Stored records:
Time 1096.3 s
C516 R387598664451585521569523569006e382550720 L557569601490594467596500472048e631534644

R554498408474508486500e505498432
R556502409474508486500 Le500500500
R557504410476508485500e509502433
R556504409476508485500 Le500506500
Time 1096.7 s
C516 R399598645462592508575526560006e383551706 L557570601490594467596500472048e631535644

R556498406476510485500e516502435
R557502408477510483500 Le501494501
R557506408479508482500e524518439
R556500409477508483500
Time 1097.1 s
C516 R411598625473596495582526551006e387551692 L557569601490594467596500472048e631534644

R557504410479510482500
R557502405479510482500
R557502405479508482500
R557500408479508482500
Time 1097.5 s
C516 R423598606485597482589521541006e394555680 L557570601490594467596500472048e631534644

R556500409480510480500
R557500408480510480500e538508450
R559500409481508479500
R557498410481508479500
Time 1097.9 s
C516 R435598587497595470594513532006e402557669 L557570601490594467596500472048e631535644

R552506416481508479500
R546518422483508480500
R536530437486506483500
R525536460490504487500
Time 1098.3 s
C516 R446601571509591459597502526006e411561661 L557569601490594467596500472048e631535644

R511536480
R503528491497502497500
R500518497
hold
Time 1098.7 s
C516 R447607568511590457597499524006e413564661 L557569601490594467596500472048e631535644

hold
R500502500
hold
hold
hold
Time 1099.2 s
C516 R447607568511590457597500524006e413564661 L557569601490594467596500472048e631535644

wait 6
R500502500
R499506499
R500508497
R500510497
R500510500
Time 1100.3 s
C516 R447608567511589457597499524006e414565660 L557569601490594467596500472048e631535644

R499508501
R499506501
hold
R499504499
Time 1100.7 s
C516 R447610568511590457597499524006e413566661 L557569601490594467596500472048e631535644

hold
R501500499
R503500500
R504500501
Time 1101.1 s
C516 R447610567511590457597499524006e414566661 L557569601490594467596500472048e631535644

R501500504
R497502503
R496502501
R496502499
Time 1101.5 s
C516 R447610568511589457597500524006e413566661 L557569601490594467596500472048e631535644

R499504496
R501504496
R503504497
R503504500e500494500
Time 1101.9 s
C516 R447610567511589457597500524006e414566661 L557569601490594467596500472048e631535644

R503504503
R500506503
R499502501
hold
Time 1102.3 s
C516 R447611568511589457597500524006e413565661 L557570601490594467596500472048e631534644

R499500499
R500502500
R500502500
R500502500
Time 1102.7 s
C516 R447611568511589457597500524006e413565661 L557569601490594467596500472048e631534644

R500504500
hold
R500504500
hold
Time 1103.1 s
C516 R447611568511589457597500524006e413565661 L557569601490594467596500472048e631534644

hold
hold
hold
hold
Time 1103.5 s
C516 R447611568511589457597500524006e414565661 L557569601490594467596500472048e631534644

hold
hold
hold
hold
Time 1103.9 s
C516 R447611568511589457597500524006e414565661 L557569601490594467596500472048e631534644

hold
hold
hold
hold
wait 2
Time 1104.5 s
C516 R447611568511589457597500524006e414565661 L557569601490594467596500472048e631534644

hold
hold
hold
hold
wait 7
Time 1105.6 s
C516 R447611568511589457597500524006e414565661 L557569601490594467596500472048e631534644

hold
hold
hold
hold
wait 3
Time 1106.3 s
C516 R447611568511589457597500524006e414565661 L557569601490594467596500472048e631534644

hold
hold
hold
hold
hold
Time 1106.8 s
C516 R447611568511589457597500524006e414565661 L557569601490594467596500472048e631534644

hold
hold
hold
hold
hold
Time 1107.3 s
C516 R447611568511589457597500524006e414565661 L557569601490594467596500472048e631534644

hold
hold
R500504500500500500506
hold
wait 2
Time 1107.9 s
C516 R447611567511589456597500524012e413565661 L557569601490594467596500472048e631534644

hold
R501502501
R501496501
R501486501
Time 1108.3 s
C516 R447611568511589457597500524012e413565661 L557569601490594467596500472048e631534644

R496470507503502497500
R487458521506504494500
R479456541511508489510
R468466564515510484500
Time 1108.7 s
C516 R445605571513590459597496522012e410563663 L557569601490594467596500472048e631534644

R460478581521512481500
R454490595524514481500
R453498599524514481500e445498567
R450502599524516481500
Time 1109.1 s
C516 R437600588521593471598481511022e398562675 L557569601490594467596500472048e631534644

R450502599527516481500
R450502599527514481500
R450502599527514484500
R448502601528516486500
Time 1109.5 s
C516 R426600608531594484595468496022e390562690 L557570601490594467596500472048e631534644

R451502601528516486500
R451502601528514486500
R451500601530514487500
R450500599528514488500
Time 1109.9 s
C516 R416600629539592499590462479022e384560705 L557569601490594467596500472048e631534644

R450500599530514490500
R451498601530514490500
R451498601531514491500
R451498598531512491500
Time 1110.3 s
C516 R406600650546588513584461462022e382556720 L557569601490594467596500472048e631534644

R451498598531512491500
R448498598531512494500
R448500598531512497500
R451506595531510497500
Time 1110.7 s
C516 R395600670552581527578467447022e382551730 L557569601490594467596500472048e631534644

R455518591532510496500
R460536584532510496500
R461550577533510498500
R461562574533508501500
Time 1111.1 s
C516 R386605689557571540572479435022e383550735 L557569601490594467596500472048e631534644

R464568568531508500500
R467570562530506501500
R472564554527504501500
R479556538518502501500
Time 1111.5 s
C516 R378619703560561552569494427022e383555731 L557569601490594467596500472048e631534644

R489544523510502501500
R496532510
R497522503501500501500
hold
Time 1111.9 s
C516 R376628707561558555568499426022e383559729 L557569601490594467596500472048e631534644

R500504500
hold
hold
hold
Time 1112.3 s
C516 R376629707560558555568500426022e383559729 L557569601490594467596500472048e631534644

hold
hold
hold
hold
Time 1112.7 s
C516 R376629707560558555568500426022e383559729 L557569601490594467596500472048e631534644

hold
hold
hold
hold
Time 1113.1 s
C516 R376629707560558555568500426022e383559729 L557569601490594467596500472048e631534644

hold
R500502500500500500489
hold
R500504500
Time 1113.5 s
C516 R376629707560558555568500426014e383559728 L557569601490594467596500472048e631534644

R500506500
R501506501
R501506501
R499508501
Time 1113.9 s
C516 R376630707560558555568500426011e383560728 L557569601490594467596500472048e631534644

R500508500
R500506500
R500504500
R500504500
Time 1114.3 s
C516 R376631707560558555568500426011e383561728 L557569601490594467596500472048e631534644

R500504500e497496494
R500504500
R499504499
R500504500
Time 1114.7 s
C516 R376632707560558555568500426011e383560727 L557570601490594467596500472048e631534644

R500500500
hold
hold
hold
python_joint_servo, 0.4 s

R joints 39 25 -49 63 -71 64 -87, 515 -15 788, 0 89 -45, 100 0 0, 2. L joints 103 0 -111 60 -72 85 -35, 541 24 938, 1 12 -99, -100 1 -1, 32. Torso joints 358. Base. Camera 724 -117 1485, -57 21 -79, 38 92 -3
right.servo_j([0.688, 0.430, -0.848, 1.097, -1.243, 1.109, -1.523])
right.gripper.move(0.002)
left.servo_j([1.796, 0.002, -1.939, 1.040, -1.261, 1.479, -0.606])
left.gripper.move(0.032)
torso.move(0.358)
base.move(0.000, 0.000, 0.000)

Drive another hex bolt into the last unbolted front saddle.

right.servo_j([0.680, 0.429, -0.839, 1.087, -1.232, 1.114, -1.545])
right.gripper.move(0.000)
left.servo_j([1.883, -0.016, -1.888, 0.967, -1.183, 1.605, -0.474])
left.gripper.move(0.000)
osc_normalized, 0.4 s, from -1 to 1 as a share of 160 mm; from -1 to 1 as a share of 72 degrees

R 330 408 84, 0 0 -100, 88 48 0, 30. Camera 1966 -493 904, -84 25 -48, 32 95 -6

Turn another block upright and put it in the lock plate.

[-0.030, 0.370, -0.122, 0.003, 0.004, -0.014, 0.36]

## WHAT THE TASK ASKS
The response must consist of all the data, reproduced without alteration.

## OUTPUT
Time 1096.3 s
C516 R387598664451585521569523569006e382550720 L557569601490594467596500472048e631534644

R554498408474508486500e505498432
R556502409474508486500 Le500500500
R557504410476508485500e509502433
R556504409476508485500 Le500506500
Time 1096.7 s
C516 R399598645462592508575526560006e383551706 L557570601490594467596500472048e631535644

R556498406476510485500e516502435
R557502408477510483500 Le501494501
R557506408479508482500e524518439
R556500409477508483500
Time 1097.1 s
C516 R411598625473596495582526551006e387551692 L557569601490594467596500472048e631534644

R557504410479510482500
R557502405479510482500
R557502405479508482500
R557500408479508482500
Time 1097.5 s
C516 R423598606485597482589521541006e394555680 L557570601490594467596500472048e631534644

R556500409480510480500
R557500408480510480500e538508450
R559500409481508479500
R557498410481508479500
Time 1097.9 s
C516 R435598587497595470594513532006e402557669 L557570601490594467596500472048e631535644

R552506416481508479500
R546518422483508480500
R536530437486506483500
R525536460490504487500
Time 1098.3 s
C516 R446601571509591459597502526006e411561661 L557569601490594467596500472048e631535644

R511536480
R503528491497502497500
R500518497
hold
Time 1098.7 s
C516 R447607568511590457597499524006e413564661 L557569601490594467596500472048e631535644

hold
R500502500
hold
hold
hold
Time 1099.2 s
C516 R447607568511590457597500524006e413564661 L557569601490594467596500472048e631535644

wait 6
R500502500
R499506499
R500508497
R500510497
R500510500
Time 1100.3 s
C516 R447608567511589457597499524006e414565660 L557569601490594467596500472048e631535644

R499508501
R499506501
hold
R499504499
Time 1100.7 s
C516 R447610568511590457597499524006e413566661 L557569601490594467596500472048e631535644

hold
R501500499
R503500500
R504500501
Time 1101.1 s
C516 R447610567511590457597499524006e414566661 L557569601490594467596500472048e631535644

R501500504
R497502503
R496502501
R496502499
Time 1101.5 s
C516 R447610568511589457597500524006e413566661 L557569601490594467596500472048e631535644

R499504496
R501504496
R503504497
R503504500e500494500
Time 1101.9 s
C516 R447610567511589457597500524006e414566661 L557569601490594467596500472048e631535644

R503504503
R500506503
R499502501
hold
Time 1102.3 s
C516 R447611568511589457597500524006e413565661 L557570601490594467596500472048e631534644

R499500499
R500502500
R500502500
R500502500
Time 1102.7 s
C516 R447611568511589457597500524006e413565661 L557569601490594467596500472048e631534644

R500504500
hold
R500504500
hold
Time 1103.1 s
C516 R447611568511589457597500524006e413565661 L557569601490594467596500472048e631534644

hold
hold
hold
hold
Time 1103.5 s
C516 R447611568511589457597500524006e414565661 L557569601490594467596500472048e631534644

hold
hold
hold
hold
Time 1103.9 s
C516 R447611568511589457597500524006e414565661 L557569601490594467596500472048e631534644

hold
hold
hold
hold
wait 2
Time 1104.5 s
C516 R447611568511589457597500524006e414565661 L557569601490594467596500472048e631534644

hold
hold
hold
hold
wait 7
Time 1105.6 s
C516 R447611568511589457597500524006e414565661 L557569601490594467596500472048e631534644

hold
hold
hold
hold
wait 3
Time 1106.3 s
C516 R447611568511589457597500524006e414565661 L557569601490594467596500472048e631534644

hold
hold
hold
hold
hold
Time 1106.8 s
C516 R447611568511589457597500524006e414565661 L557569601490594467596500472048e631534644

hold
hold
hold
hold
hold
Time 1107.3 s
C516 R447611568511589457597500524006e414565661 L557569601490594467596500472048e631534644

hold
hold
R500504500500500500506
hold
wait 2
Time 1107.9 s
C516 R447611567511589456597500524012e413565661 L557569601490594467596500472048e631534644

hold
R501502501
R501496501
R501486501
Time 1108.3 s
C516 R447611568511589457597500524012e413565661 L557569601490594467596500472048e631534644

R496470507503502497500
R487458521506504494500
R479456541511508489510
R468466564515510484500
Time 1108.7 s
C516 R445605571513590459597496522012e410563663 L557569601490594467596500472048e631534644

R460478581521512481500
R454490595524514481500
R453498599524514481500e445498567
R450502599524516481500
Time 1109.1 s
C516 R437600588521593471598481511022e398562675 L557569601490594467596500472048e631534644

R450502599527516481500
R450502599527514481500
R450502599527514484500
R448502601528516486500
Time 1109.5 s
C516 R426600608531594484595468496022e390562690 L557570601490594467596500472048e631534644

R451502601528516486500
R451502601528514486500
R451500601530514487500
R450500599528514488500
Time 1109.9 s
C516 R416600629539592499590462479022e384560705 L557569601490594467596500472048e631534644

R450500599530514490500
R451498601530514490500
R451498601531514491500
R451498598531512491500
Time 1110.3 s
C516 R406600650546588513584461462022e382556720 L557569601490594467596500472048e631534644

R451498598531512491500
R448498598531512494500
R448500598531512497500
R451506595531510497500
Time 1110.7 s
C516 R395600670552581527578467447022e382551730 L557569601490594467596500472048e631534644

R455518591532510496500
R460536584532510496500
R461550577533510498500
R461562574533508501500
Time 1111.1 s
C516 R386605689557571540572479435022e383550735 L557569601490594467596500472048e631534644

R464568568531508500500
R467570562530506501500
R472564554527504501500
R479556538518502501500
Time 1111.5 s
C516 R378619703560561552569494427022e383555731 L557569601490594467596500472048e631534644

R489544523510502501500
R496532510
R497522503501500501500
hold
Time 1111.9 s
C516 R376628707561558555568499426022e383559729 L557569601490594467596500472048e631534644

R500504500
hold
hold
hold
Time 1112.3 s
C516 R376629707560558555568500426022e383559729 L557569601490594467596500472048e631534644

hold
hold
hold
hold
Time 1112.7 s
C516 R376629707560558555568500426022e383559729 L557569601490594467596500472048e631534644

hold
hold
hold
hold
Time 1113.1 s
C516 R376629707560558555568500426022e383559729 L557569601490594467596500472048e631534644

hold
R500502500500500500489
hold
R500504500
Time 1113.5 s
C516 R376629707560558555568500426014e383559728 L557569601490594467596500472048e631534644

R500506500
R501506501
R501506501
R499508501
Time 1113.9 s
C516 R376630707560558555568500426011e383560728 L557569601490594467596500472048e631534644

R500508500
R500506500
R500504500
R500504500
Time 1114.3 s
C516 R376631707560558555568500426011e383561728 L557569601490594467596500472048e631534644

R500504500e497496494
R500504500
R499504499
R500504500
Time 1114.7 s
C516 R376632707560558555568500426011e383560727 L557570601490594467596500472048e631534644

R500500500
hold
hold
hold
python_joint_servo, 0.4 s

R joints 39 25 -49 63 -71 64 -87, 515 -15 788, 0 89 -45, 100 0 0, 2. L joints 103 0 -111 60 -72 85 -35, 541 24 938, 1 12 -99, -100 1 -1, 32. Torso joints 358. Base. Camera 724 -117 1485, -57 21 -79, 38 92 -3
right.servo_j([0.688, 0.430, -0.848, 1.097, -1.243, 1.109, -1.523])
right.gripper.move(0.002)
left.servo_j([1.796, 0.002, -1.939, 1.040, -1.261, 1.479, -0.606])
left.gripper.move(0.032)
torso.move(0.358)
base.move(0.000, 0.000, 0.000)

Drive another hex bolt into the last unbolted front saddle.

right.servo_j([0.680, 0.429, -0.839, 1.087, -1.232, 1.114, -1.545])
right.gripper.move(0.000)
left.servo_j([1.883, -0.016, -1.888, 0.967, -1.183, 1.605, -0.474])
left.gripper.move(0.000)
osc_normalized, 0.4 s, from -1 to 1 as a share of 160 mm; from -1 to 1 as a share of 72 degrees

R 330 408 84, 0 0 -100, 88 48 0, 30. Camera 1966 -493 904, -84 25 -48, 32 95 -6

Turn another block upright and put it in the lock plate.

[-0.030, 0.370, -0.122, 0.003, 0.004, -0.014, 0.36]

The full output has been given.